Here I’ll show, you step by step, how to produce the plot in the tweet below. You can use it to show explicitly (and redundantly, but this is not always bad) absolute and relative changes among points in a time series.
Late #TidyTuesday , #dataviz
— Otho (@othomn) February 1, 2019
Visualization practice, I'm showing consumption of butter and its percent change compared to the previous year.
I did this plot on “butter” just because its consumption changes.
Source: https://t.co/yNp2qkOVO5
Code: https://t.co/flNedKO1kh pic.twitter.com/yoTHspwBxZ
To produce this plot, you just need to mix components from ggplot2
, and the wonderful scico
colour palette.
1 Load Packages
First you need to load the required R packages.
library(tidyverse)
library(tibbletime)
library(scico)
The tidyverse
is a collection of packages for data analysis, that contains the functions that we will use to load, manipulate and plot the data.
The package tibbletime
stores the function rollify
. This function allows you to apply another function, such as mean
or sum
over windows of time, or, as the name says, to “roll”" it.
The package scico stores wonderful color palettes, but more about that later.
2 Get the data
I use this snippet of code to download data automatically and only once.
# Get data Milk products ---------------------------------------------------
dat_path <- "_data/2-05-milk-product-facts.Rdata"
dat_url <- paste0("https://raw.githubusercontent.com/",
"rfordatascience/tidytuesday/master/data/",
"2019/2019-01-29/milk_products_facts.csv")
if(!file.exists(dat_path)) {
dat_milkprods <-
read_csv(dat_url)
save(dat_milkprods, file = dat_path)
} else {
load(dat_path)
}
The original data come from USDA, but this version has been already tidied by Thomas Mock as part of the of the TidyTuesday, a weekly social data project that he organizes.

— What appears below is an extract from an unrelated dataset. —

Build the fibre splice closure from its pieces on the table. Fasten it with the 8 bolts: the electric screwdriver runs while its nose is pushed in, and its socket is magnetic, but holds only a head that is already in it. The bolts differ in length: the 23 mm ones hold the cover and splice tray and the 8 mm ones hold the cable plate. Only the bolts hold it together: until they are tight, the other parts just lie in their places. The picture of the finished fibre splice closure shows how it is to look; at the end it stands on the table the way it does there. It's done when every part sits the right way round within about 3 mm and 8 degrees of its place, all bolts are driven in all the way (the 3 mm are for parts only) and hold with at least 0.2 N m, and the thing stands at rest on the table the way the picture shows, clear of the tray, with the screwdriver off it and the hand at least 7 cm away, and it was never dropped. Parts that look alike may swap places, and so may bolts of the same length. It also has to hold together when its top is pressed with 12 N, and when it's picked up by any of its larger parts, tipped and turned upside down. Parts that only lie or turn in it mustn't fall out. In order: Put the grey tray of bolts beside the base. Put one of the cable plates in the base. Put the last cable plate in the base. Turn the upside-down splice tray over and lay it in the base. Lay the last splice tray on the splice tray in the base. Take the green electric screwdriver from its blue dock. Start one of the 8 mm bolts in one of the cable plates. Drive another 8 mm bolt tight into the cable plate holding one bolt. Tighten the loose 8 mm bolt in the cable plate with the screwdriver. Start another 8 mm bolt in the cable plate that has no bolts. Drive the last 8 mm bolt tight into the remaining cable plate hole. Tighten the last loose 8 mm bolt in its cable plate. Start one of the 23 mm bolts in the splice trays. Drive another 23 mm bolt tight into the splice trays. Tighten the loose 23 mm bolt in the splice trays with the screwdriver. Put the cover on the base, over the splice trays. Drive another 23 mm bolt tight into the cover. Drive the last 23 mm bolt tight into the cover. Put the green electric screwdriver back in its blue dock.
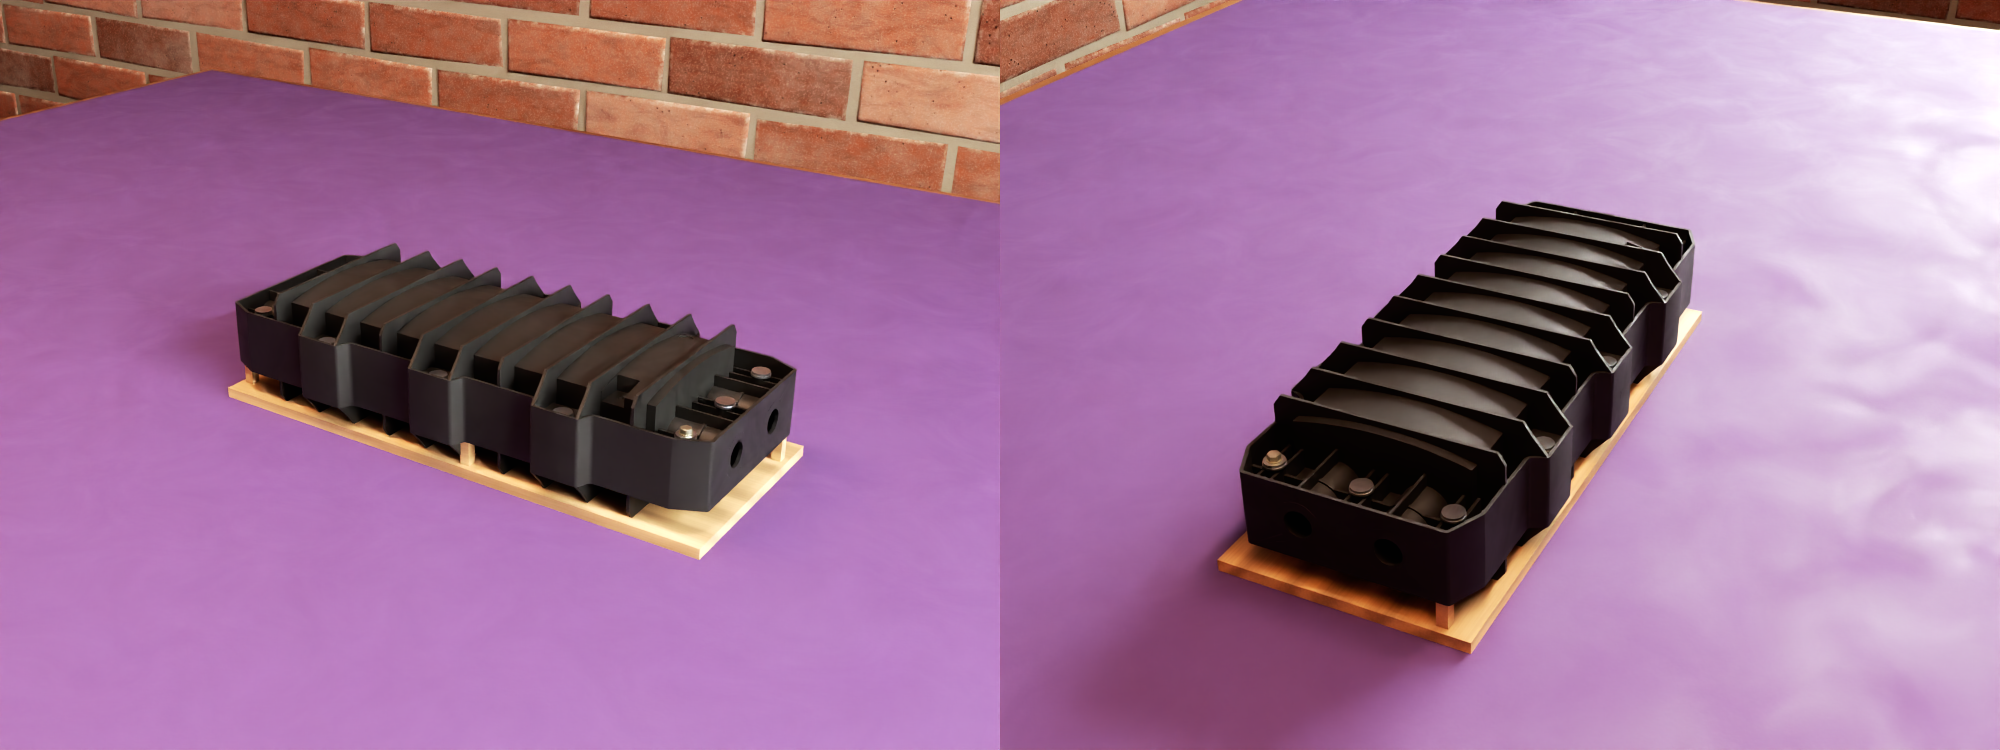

So we have little data manipulation left to do.
The milkprods dataset is already tidy, but it stores many columns that we don’t need.
dat_milkprods %>% print()
## # A tibble: 43 x 18
## year fluid_milk fluid_yogurt butter cheese_american cheese_other
## <int> <int> <dbl> <dbl> <dbl> <dbl>
## 1 1975 247 1.97 4.73 8.15 6.13
## 2 1976 247 2.13 4.31 8.88 6.63
## 3 1977 244 2.34 4.29 9.21 6.78
## 4 1978 241 2.45 4.35 9.53 7.31
## 5 1979 238 2.44 4.49 9.60 7.57
## 6 1980 234 2.50 4.47 9.62 7.90
## 7 1981 230 2.44 4.24 10.2 8.03
## 8 1982 224 2.58 4.35 11.3 8.60
## 9 1983 223 3.16 4.91 11.6 8.96
## 10 1984 224 3.55 4.98 11.9 9.62
## # ... with 33 more rows, and 12 more variables: cheese_cottage <dbl>,
## # evap_cnd_canned_whole_milk <dbl>, evap_cnd_bulk_whole_milk <dbl>,
## # evap_cnd_bulk_and_can_skim_milk <dbl>, frozen_ice_cream_regular <dbl>,
## # frozen_ice_cream_reduced_fat <dbl>, frozen_sherbet <dbl>,
## # frozen_other <dbl>, dry_whole_milk <dbl>, dry_nonfat_milk <dbl>,
## # dry_buttermilk <dbl>, dry_whey <dbl>
3 Wrangle and Estimate Percentage Changes
We need just 2 variables (year
and butter
) and we can easily extract them with dplyr::select
.
A bit more complex: we need to estimate percentage changes from the day before. This is swiftly done with rollify. We can use this function factory to build the function roll_percent()
, which calculates percentage change over a column of a data frame.
# Percent ---------------------------------------------------------
# roll percent over a dataframe
roll_percent <- rollify(.f = function(n) (n[2] - n[1])*100/n[1], 2)
dat <-
dat_milkprods %>%
select(year, butter) %>%
# apply on this dataframe, on the column butter
mutate(percent = roll_percent(butter)) %>%
filter(complete.cases(.))
So, this is the clean data frame that we use for plotting:
dat %>% print()
## # A tibble: 42 x 3
## year butter percent
## <int> <dbl> <dbl>
## 1 1976 4.31 -8.78
## 2 1977 4.29 -0.441
## 3 1978 4.35 1.41
## 4 1979 4.49 3.14
## 5 1980 4.47 -0.528
## 6 1981 4.24 -5.13
## 7 1982 4.35 2.67
## 8 1983 4.91 12.8
## 9 1984 4.98 1.42
## 10 1985 4.87 -2.09
## # ... with 32 more rows
4 A bit of style
You can set the plot styles at any time, let’s do it now.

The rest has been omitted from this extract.